EU-UK Trade Deal continues to stifle trade with 27% drop in exports since 2021
New report shows persistent stifling effects of the impact of the Trade and Cooperation Agreement on UK-EU trade relations
Monthly data show a 27% drop in UK exports and a 32% reduction in imports to and from the EU between 2021 and 2023
Recommendations for policy interventions include to negotiate sector-specific deals, engage with individual EU countries, and work on reducing non-tariff barriers
A comprehensive analysis by researchers at the Centre for Business Prosperity at Aston University reveals that negative impacts of the UK-EU Trade and Cooperation Agreement (TCA) have intensified over time.
The new report, Unbound: UK Trade Post Brexit, also shows a 33% reduction in the variety of goods exported, with the agricultural, textiles, clothing and materials sectors most affected.
To assess the impact of the UK-EU TCA, the authors analysed monthly import and export between the UK and the EU, from January 2017 to December 2023 and separated into pre- and post-January 2021 when the agreement came into force. The monthly data shows a 27% drop in UK exports and a 32% decline in imports from the EU.
Lead author, Professor Jun Du of Aston University says: “The Trade and Cooperation Agreement introduced substantial barriers and there are ongoing and marked declines in the value and variety of UK exports and imports. Without urgent policy interventions, the UK’s economic position and place in the global market will continue to weaken.”
The UK-EU TCA redefined trade and investment rules and market access between the UK and the EU. Since it came into force, the UK government has negotiated several trade agreements, but the EU remains the UK’s largest trade partner.

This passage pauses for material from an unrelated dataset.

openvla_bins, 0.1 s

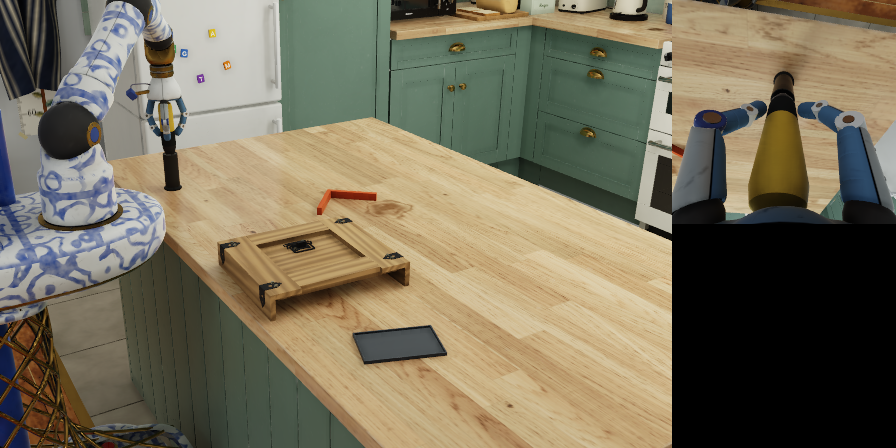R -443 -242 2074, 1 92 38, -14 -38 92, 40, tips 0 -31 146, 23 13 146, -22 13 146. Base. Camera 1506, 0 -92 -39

Exports for most sectors have decreased since January 2021, although the impact is varied. Agrifood, textile and clothing and material-based manufacturing have been among the hardest hit, with substantial declines in both export value and the variety of products exported. At the same time, some sectors such as tobacco, railway and aircraft manufacturing have seen modest increases in varieties of products exported.
On the import side, most sectors have shrunk in both value and variety, particularly agrifood products, optical, textile and material-based manufacturing. A few sectors, for example, ships and furniture, have demonstrated noticeable increases in import product variety.
The large variations across different goods categories and EU trade partners underscore the uneven effects of Brexit and the TCA on UK-EU trade dynamics, highlighting the need to understand the nuances and come up with tailored strategies that address the unique challenges of each sector within the new regulatory environment.
The researchers make recommendations, outlining how sector-specific negotiations, streamlining customs procedures with digital technologies and reducing regulatory divergence could mitigate some of the impacts.
Dr Oleksandr Shepotylo, the report’s co-author says:
“Our findings indicate a decoupling of the UK from key EU final goods markets, accompanied by a shift in UK supply chains toward geographically closer EU trading partners for exports and smaller countries for imports.
“This shift raises concerns and underscores the urgent need for a strategic reconfiguration of UK supply chains to maintain competitiveness.”
Professor Du continues:
“The TCA has introduced considerable barriers to UK-EU trade, particularly through increased Non-tariff measures (NTMs).
“Addressing these issues through targeted improvements to the TCA is crucial to ensuring that UK businesses remain competitive in the European market. A structured, multi-faceted approach is necessary.”